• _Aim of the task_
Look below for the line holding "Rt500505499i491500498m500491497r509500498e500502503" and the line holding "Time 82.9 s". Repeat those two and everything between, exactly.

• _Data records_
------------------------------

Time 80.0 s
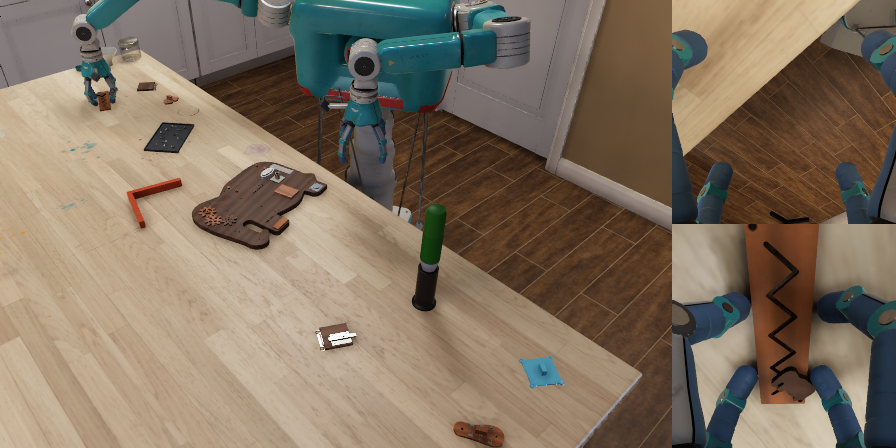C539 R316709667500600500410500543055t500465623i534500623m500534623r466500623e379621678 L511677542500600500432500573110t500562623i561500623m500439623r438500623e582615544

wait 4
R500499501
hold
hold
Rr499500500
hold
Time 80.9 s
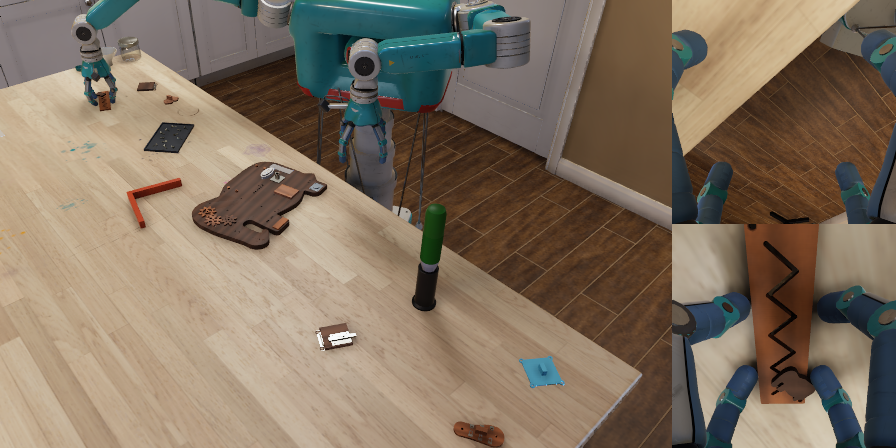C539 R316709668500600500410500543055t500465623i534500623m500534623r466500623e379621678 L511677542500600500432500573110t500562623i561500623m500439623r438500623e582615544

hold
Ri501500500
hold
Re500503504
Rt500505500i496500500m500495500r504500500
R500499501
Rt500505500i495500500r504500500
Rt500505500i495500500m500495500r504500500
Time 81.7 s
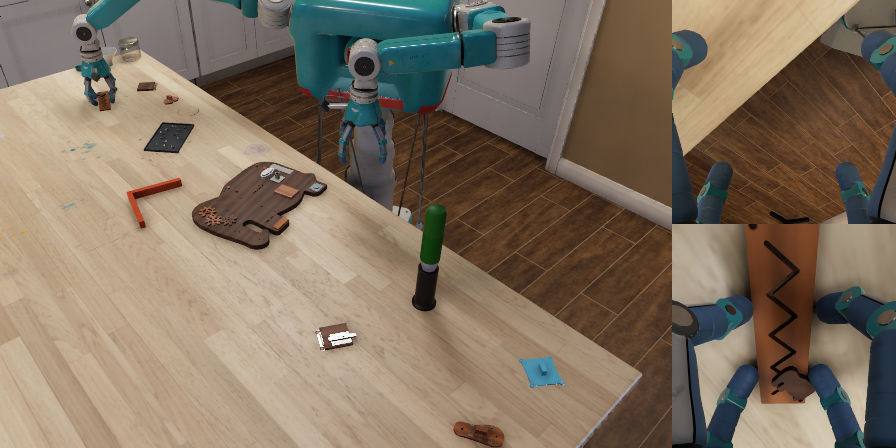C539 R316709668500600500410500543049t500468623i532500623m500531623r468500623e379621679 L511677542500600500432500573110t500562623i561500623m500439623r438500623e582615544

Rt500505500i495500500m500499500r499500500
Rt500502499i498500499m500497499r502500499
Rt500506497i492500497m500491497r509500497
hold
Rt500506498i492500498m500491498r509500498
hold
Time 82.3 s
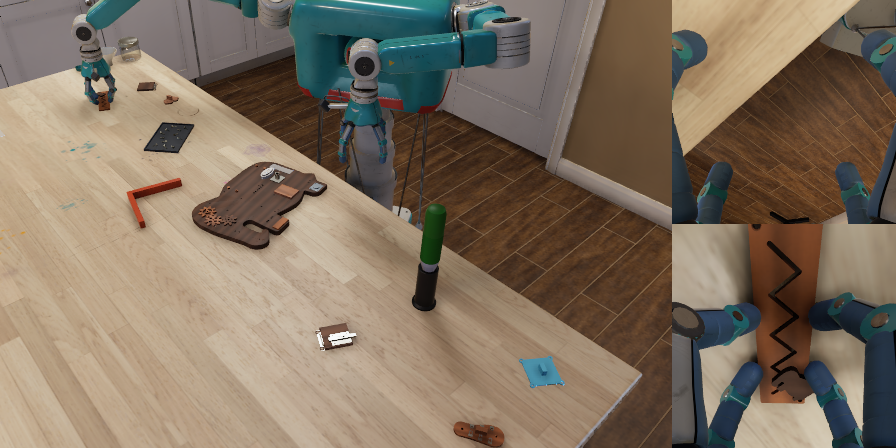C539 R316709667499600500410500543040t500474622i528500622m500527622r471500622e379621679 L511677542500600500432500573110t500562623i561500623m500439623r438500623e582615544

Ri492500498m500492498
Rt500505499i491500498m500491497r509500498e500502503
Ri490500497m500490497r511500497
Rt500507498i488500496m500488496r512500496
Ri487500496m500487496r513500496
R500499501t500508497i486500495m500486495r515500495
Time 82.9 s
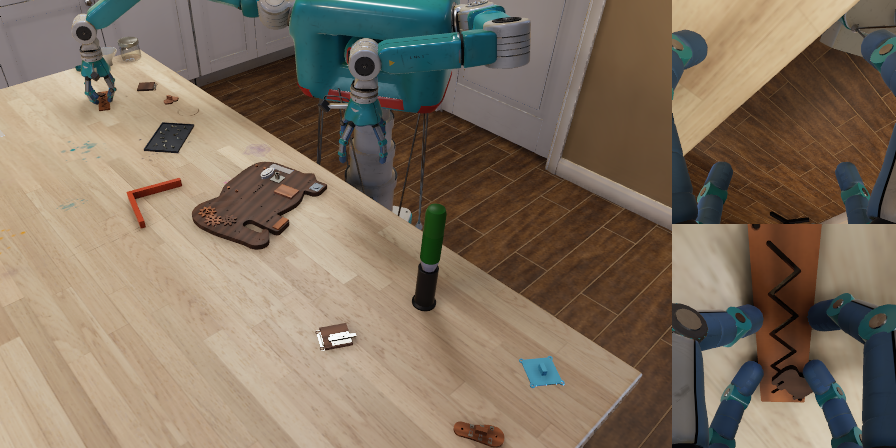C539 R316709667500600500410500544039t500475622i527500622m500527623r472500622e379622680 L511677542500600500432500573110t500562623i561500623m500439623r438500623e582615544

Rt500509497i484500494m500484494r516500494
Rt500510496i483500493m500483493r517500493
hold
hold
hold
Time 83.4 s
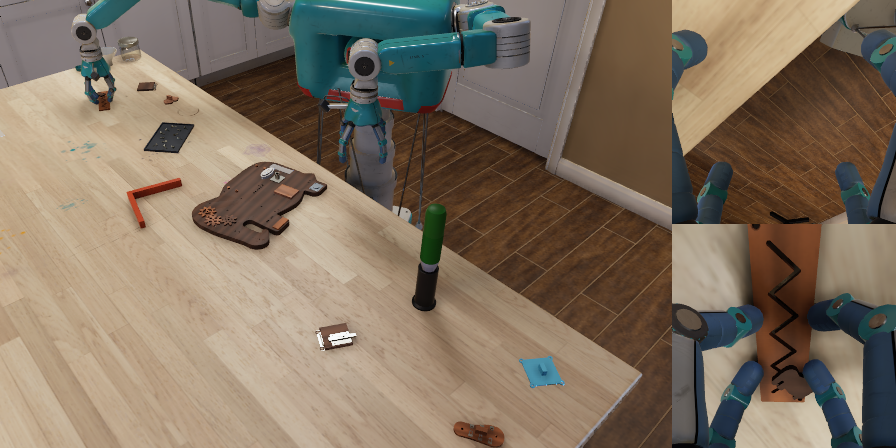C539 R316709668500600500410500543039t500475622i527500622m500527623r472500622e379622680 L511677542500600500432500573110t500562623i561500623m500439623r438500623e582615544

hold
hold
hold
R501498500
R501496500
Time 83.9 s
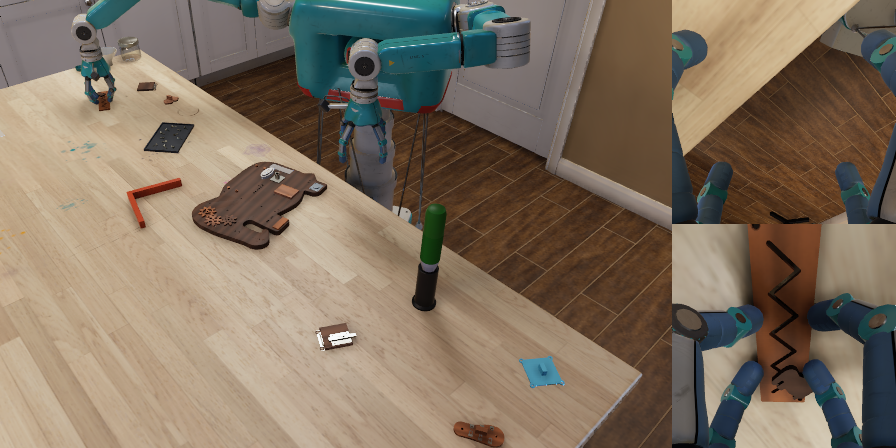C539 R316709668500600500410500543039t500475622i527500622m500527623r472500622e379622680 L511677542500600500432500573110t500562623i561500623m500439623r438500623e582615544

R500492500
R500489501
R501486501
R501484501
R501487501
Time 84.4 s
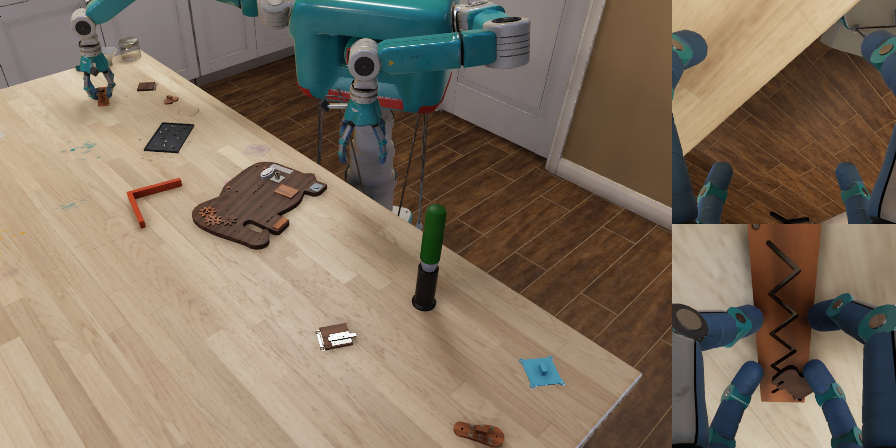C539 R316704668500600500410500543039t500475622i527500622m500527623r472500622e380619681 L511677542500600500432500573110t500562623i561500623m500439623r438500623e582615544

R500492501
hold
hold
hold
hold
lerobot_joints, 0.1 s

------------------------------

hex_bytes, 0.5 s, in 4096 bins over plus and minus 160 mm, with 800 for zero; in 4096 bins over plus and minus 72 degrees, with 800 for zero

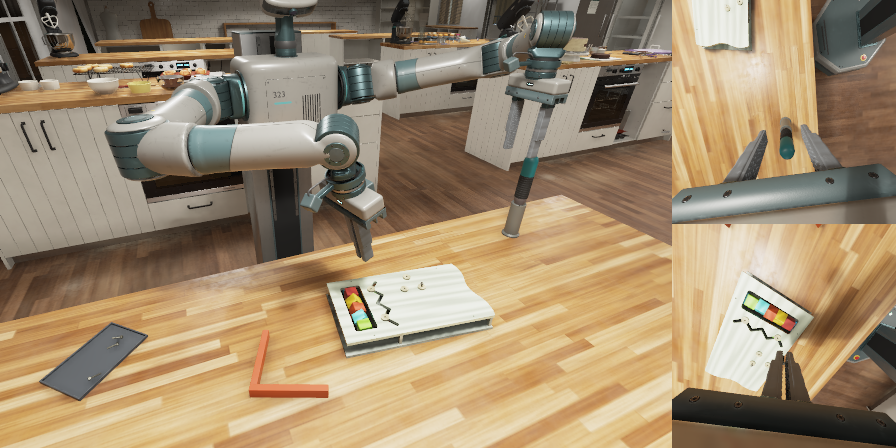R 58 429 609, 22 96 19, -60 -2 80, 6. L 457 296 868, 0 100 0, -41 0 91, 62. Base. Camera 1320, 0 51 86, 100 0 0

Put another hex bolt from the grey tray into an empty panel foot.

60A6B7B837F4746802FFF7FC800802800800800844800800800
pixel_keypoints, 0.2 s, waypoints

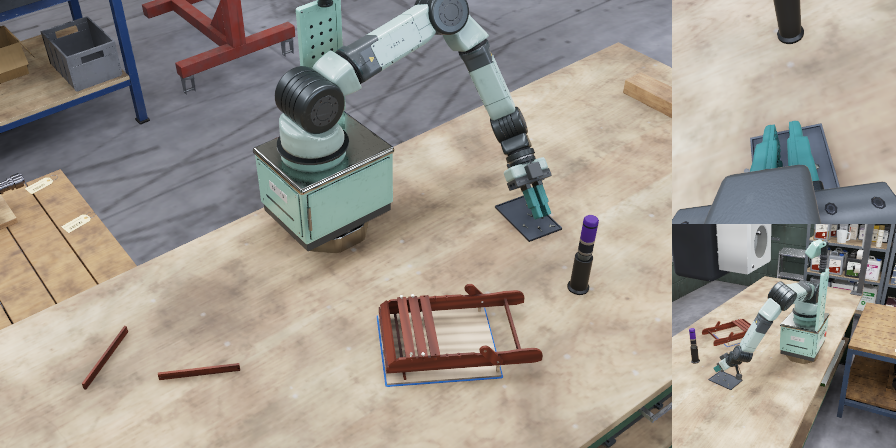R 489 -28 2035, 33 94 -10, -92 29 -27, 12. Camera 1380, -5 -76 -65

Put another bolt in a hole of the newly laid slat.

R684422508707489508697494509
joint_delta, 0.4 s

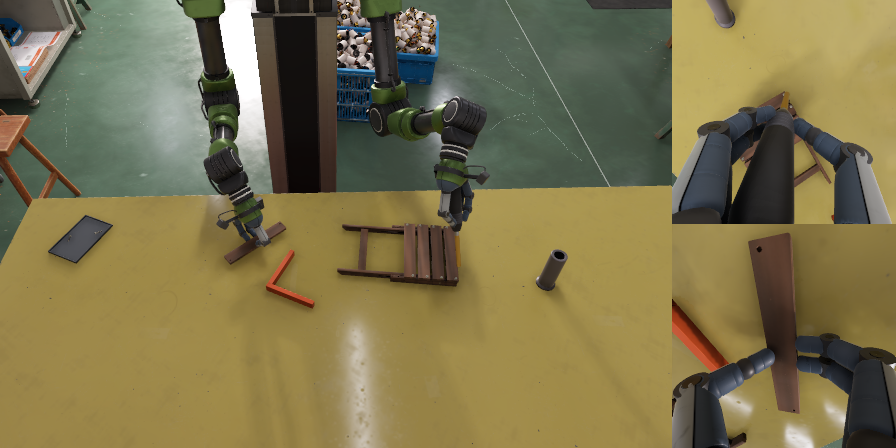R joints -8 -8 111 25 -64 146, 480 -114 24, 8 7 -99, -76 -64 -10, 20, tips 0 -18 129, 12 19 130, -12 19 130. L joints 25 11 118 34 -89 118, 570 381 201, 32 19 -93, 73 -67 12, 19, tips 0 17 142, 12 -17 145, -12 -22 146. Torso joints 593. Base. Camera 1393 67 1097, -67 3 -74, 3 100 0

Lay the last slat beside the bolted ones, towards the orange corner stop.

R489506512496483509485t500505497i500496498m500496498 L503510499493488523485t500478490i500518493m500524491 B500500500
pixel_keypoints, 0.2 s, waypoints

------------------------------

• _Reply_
Rt500505499i491500498m500491497r509500498e500502503
Ri490500497m500490497r511500497
Rt500507498i488500496m500488496r512500496
Ri487500496m500487496r513500496
R500499501t500508497i486500495m500486495r515500495
Time 82.9 s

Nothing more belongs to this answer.